Russian playwright and satirist

Arkady Timofeevich Averchenko (Арка́дий Тимофе́евич Аве́рченко; 27 March 1881 – 12 March 1925) was a Russian playwright and satirist. He published his stories in the journal Satirikon, of which he was also an editor, in the series of New Satirikon, and other publications. He published a total of around 20 books. Averchenko's satirical writings can be described as liberal. After the Russian Civil War, he emigrated to Central Europe and died in Prague.

==Biography==

===Life before the Russian Revolution===
Averchenko was born on 27 March 1881 in Sevastopol. He was the son of a poor merchant, Timofey Petrovich Averchenko.

Averchenko completed only two courses at the Gymnasia because of his poor eyesight, which rendered him unable to work on his studies for extended periods. His eye had been damaged by a childhood accident. However, as time went by, his lack of formal education was compensated by his natural intellect, as the writer N.N. Breshko-Breshkovskiy has described.
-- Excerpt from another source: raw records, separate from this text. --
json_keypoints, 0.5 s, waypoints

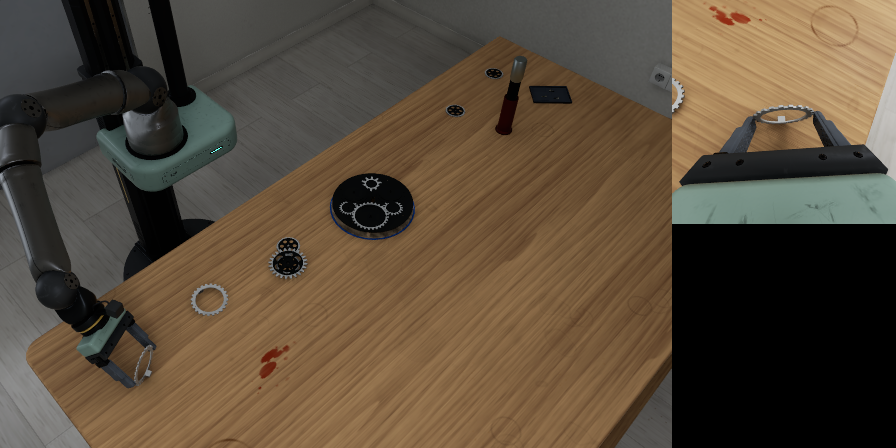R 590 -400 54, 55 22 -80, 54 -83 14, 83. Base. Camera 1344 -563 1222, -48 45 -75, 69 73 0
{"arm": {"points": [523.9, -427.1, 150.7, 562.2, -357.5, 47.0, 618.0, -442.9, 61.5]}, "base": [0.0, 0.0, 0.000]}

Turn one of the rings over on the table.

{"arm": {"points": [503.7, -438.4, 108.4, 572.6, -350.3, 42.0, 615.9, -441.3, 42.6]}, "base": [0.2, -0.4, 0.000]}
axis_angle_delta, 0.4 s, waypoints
Averchenko started to work at the age of 15, employed by a private transport company. He remained there for slightly over a year before pursuing other employment. In 1897 Averchenko left for Donbas to work as a clerk in the Bryansk mine. He worked there for three years and later wrote several stories about life at the mine, including "In the Evening" and "Lightning."

In 1903, at the age of 22, he moved to Kharkiv where his first story appeared in the newspaper "South Territory" on 31 October.
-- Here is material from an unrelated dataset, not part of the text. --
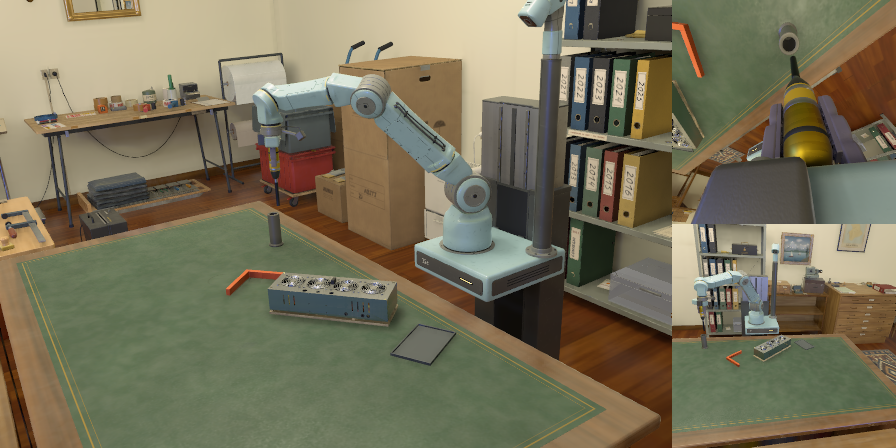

During 1906 to 1907 he edited the satirical magazines Bayonet and Sword. Finally in 1907 he was fired from this work, reportedly with the words, "You are a good man, but suitable for nothing." After this, in January 1908 Averchenko left for Saint Petersburg where he was to achieve success in his career.

In 1908 Averchenko became secretary of the satirical magazine Dragonfly (later renamed to Satyricon) and in 1913 he became its editor. For many years Averchenko worked successfully as a member of the magazine's staff together with many other notable people, including Nadezhda Teffi, Sasha Chorny, and Aleksey Remizov. His most lauded humorous stories were published in the magazine. During Averchenko's work at the Satyricon it became very popular, and theatrical works based on his stories were put on by many theatres throughout the country.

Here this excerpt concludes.